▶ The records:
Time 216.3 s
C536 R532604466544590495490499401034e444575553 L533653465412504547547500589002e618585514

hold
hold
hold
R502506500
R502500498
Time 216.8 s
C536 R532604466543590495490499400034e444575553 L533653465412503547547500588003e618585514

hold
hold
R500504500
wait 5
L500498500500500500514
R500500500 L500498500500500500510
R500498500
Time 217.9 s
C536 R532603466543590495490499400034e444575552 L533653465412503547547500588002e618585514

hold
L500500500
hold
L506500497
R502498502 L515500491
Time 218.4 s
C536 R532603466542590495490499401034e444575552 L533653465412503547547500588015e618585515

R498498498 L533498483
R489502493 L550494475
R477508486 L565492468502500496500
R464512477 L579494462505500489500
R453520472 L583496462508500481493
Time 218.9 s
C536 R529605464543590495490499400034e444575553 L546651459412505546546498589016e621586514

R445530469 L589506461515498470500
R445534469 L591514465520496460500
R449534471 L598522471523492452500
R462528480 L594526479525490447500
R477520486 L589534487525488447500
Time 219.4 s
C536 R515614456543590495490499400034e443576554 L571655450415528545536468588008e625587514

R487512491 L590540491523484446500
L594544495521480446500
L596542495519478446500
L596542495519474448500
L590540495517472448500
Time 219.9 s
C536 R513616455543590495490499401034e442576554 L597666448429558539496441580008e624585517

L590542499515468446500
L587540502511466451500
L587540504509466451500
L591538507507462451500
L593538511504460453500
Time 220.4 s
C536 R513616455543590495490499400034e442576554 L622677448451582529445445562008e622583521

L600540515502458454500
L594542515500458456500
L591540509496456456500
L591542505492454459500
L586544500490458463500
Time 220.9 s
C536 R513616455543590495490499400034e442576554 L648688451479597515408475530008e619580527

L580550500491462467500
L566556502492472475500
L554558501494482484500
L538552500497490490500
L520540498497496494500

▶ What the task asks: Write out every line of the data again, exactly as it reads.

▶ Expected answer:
Time 216.3 s
C536 R532604466544590495490499401034e444575553 L533653465412504547547500589002e618585514

hold
hold
hold
R502506500
R502500498
Time 216.8 s
C536 R532604466543590495490499400034e444575553 L533653465412503547547500588003e618585514

hold
hold
R500504500
wait 5
L500498500500500500514
R500500500 L500498500500500500510
R500498500
Time 217.9 s
C536 R532603466543590495490499400034e444575552 L533653465412503547547500588002e618585514

hold
L500500500
hold
L506500497
R502498502 L515500491
Time 218.4 s
C536 R532603466542590495490499401034e444575552 L533653465412503547547500588015e618585515

R498498498 L533498483
R489502493 L550494475
R477508486 L565492468502500496500
R464512477 L579494462505500489500
R453520472 L583496462508500481493
Time 218.9 s
C536 R529605464543590495490499400034e444575553 L546651459412505546546498589016e621586514

R445530469 L589506461515498470500
R445534469 L591514465520496460500
R449534471 L598522471523492452500
R462528480 L594526479525490447500
R477520486 L589534487525488447500
Time 219.4 s
C536 R515614456543590495490499400034e443576554 L571655450415528545536468588008e625587514

R487512491 L590540491523484446500
L594544495521480446500
L596542495519478446500
L596542495519474448500
L590540495517472448500
Time 219.9 s
C536 R513616455543590495490499401034e442576554 L597666448429558539496441580008e624585517

L590542499515468446500
L587540502511466451500
L587540504509466451500
L591538507507462451500
L593538511504460453500
Time 220.4 s
C536 R513616455543590495490499400034e442576554 L622677448451582529445445562008e622583521

L600540515502458454500
L594542515500458456500
L591540509496456456500
L591542505492454459500
L586544500490458463500
Time 220.9 s
C536 R513616455543590495490499400034e442576554 L648688451479597515408475530008e619580527

L580550500491462467500
L566556502492472475500
L554558501494482484500
L538552500497490490500
L520540498497496494500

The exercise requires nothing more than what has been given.